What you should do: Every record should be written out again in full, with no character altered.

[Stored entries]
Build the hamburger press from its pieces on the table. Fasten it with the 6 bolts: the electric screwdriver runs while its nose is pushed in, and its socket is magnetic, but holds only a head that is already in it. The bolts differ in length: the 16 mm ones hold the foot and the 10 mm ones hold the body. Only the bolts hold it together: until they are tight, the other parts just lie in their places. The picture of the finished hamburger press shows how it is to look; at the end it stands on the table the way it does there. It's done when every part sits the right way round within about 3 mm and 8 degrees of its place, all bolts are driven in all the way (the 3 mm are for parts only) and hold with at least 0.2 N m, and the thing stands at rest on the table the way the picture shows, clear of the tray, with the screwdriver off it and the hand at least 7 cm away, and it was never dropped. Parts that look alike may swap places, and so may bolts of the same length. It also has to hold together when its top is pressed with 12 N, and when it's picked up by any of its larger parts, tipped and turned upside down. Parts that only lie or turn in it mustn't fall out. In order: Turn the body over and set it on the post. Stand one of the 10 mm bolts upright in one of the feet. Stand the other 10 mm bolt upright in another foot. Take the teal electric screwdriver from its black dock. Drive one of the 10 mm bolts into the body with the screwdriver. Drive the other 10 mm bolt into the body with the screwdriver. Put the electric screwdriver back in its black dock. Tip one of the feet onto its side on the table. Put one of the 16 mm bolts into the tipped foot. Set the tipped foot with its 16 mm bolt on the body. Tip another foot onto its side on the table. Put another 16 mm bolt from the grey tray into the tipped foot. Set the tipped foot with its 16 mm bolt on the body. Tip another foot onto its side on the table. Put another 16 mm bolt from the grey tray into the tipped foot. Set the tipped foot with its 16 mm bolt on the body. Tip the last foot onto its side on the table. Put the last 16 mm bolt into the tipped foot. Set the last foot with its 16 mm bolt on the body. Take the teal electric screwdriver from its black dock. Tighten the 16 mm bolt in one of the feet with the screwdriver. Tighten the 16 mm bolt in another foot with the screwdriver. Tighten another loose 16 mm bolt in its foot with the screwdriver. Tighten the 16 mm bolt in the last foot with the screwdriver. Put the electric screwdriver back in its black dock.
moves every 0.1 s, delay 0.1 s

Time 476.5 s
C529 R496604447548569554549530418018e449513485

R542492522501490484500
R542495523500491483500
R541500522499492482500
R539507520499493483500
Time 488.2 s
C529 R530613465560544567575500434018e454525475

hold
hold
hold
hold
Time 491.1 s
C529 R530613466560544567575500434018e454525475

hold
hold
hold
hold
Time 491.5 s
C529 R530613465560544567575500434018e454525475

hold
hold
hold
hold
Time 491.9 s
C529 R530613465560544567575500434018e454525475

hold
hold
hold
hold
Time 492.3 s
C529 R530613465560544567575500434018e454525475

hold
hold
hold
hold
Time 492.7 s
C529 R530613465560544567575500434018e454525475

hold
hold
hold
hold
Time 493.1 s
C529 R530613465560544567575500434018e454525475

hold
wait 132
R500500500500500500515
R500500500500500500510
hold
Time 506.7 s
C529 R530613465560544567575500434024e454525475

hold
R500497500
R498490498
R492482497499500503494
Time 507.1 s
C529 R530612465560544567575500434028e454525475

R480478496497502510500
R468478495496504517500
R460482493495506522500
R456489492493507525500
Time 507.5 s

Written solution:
Build the hamburger press from its pieces on the table. Fasten it with the 6 bolts: the electric screwdriver runs while its nose is pushed in, and its socket is magnetic, but holds only a head that is already in it. The bolts differ in length: the 16 mm ones hold the foot and the 10 mm ones hold the body. Only the bolts hold it together: until they are tight, the other parts just lie in their places. The picture of the finished hamburger press shows how it is to look; at the end it stands on the table the way it does there. It's done when every part sits the right way round within about 3 mm and 8 degrees of its place, all bolts are driven in all the way (the 3 mm are for parts only) and hold with at least 0.2 N m, and the thing stands at rest on the table the way the picture shows, clear of the tray, with the screwdriver off it and the hand at least 7 cm away, and it was never dropped. Parts that look alike may swap places, and so may bolts of the same length. It also has to hold together when its top is pressed with 12 N, and when it's picked up by any of its larger parts, tipped and turned upside down. Parts that only lie or turn in it mustn't fall out. In order: Turn the body over and set it on the post. Stand one of the 10 mm bolts upright in one of the feet. Stand the other 10 mm bolt upright in another foot. Take the teal electric screwdriver from its black dock. Drive one of the 10 mm bolts into the body with the screwdriver. Drive the other 10 mm bolt into the body with the screwdriver. Put the electric screwdriver back in its black dock. Tip one of the feet onto its side on the table. Put one of the 16 mm bolts into the tipped foot. Set the tipped foot with its 16 mm bolt on the body. Tip another foot onto its side on the table. Put another 16 mm bolt from the grey tray into the tipped foot. Set the tipped foot with its 16 mm bolt on the body. Tip another foot onto its side on the table. Put another 16 mm bolt from the grey tray into the tipped foot. Set the tipped foot with its 16 mm bolt on the body. Tip the last foot onto its side on the table. Put the last 16 mm bolt into the tipped foot. Set the last foot with its 16 mm bolt on the body. Take the teal electric screwdriver from its black dock. Tighten the 16 mm bolt in one of the feet with the screwdriver. Tighten the 16 mm bolt in another foot with the screwdriver. Tighten another loose 16 mm bolt in its foot with the screwdriver. Tighten the 16 mm bolt in the last foot with the screwdriver. Put the electric screwdriver back in its black dock.
moves every 0.1 s, delay 0.1 s

Time 476.5 s
C529 R496604447548569554549530418018e449513485

R542492522501490484500
R542495523500491483500
R541500522499492482500
R539507520499493483500
Time 488.2 s
C529 R530613465560544567575500434018e454525475

hold
hold
hold
hold
Time 491.1 s
C529 R530613466560544567575500434018e454525475

hold
hold
hold
hold
Time 491.5 s
C529 R530613465560544567575500434018e454525475

hold
hold
hold
hold
Time 491.9 s
C529 R530613465560544567575500434018e454525475

hold
hold
hold
hold
Time 492.3 s
C529 R530613465560544567575500434018e454525475

hold
hold
hold
hold
Time 492.7 s
C529 R530613465560544567575500434018e454525475

hold
hold
hold
hold
Time 493.1 s
C529 R530613465560544567575500434018e454525475

hold
wait 132
R500500500500500500515
R500500500500500500510
hold
Time 506.7 s
C529 R530613465560544567575500434024e454525475

hold
R500497500
R498490498
R492482497499500503494
Time 507.1 s
C529 R530612465560544567575500434028e454525475

R480478496497502510500
R468478495496504517500
R460482493495506522500
R456489492493507525500
Time 507.5 s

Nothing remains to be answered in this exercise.